さらに、特定の課題や特定の業界にこだわるのでなく、様々な業界の方にとってコンペが自分事になるように、多種多様なコンペを生み出していきます。

そんな当たり前のことを、と思われるかもしれませんが、我々が先人がいる中でこの事業に取り組もうと思ったのも、まだまだ世の中には掘り出しきれていないコンペのニーズがあるのではないか、と考えたからです。

コンペの集合知の力をもっと世に知らしめていくこと

もう1点、大事にしていきたいことですが、これも営業の中で様々な方とお話しする中で、改めて感じたことになります。

よく言われることですが、コンペに対して課題やデータを提供する側にとっては、主にプライバシー保護や競合へのナレッジ流出のリスクを事由として、データを公開することへの不安感・拒否感があります。

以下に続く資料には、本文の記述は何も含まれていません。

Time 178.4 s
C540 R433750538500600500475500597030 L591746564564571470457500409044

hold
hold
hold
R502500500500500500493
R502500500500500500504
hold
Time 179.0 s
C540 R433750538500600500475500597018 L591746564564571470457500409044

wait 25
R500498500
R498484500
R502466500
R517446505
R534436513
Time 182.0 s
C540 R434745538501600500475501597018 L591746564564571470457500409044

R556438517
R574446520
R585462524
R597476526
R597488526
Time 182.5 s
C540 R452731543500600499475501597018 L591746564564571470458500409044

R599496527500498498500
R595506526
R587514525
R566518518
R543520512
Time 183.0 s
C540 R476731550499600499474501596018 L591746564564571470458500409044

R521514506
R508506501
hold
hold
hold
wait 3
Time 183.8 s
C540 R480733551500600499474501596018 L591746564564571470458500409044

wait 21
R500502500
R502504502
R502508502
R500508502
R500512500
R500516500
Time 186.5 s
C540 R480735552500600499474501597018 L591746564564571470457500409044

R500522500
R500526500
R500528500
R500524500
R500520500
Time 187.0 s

その壁を乗り越えるのも簡単ではないのですが、それを超えた後にも壁があります。

データサイエンスコンペのプラットフォームにはディスカッションフォーラムというものが開設されることがあり、むしろKaggleではこれがデファクトとなっていますが、お題に対して参加者同士がコードを共有したり、データが示す規則性の発見などについてディスカッションできるようになっています。

三人よれば文殊の知恵、ならぬ千人いれば文殊の知恵で、最終アウトプットとなる機械学習モデルの性能をさらに高めることに繋がるわけですが、これについても、コンペのホスト側は必ずしも好ましく思わないケースがあります。

フォーラムが開設されないコンペが世の中にあるのは、このようなホスト側の事情に配慮したものではないかと思っています。(他のプラットフォームの話なので、推測に過ぎませんが)

正直なところ、私も大企業2社を経験してきていることもあり、ホスト側にこういった反応があるのはよく理解できます。

一方で、データサイエンティスト/コンペ参加者としての立場に立てば、ディスカッションフォーラムがあるコンペとないコンペではコンペ参加へのモチベーション・学びの度合いが全く異なり、実際により良い性能のモデルがアウトプットとなるメリットの方が大きいだろうと思うのですが、

2つの相反する気持ちが自分の中にあります。

結局、データサイエンティストにとってモチベーション高く参加できるコンペを増やすには、コンペにおける集合知の力が如何に優れたアウトプットを生み出すのかを、もっと世に知らしめていくしかない、と感じています。

我々Nishikaとしては、積極的にディスカッションフォーラム・集合知の価値を伝えていき、力の及ぶ限り、より魅力的なコンペを打ち出していこうと考えています。

今後

今日(19/12/4)時点では、Nishika自社開催のAIは芥川龍之介を見分けられるか?というコンペを開催しています。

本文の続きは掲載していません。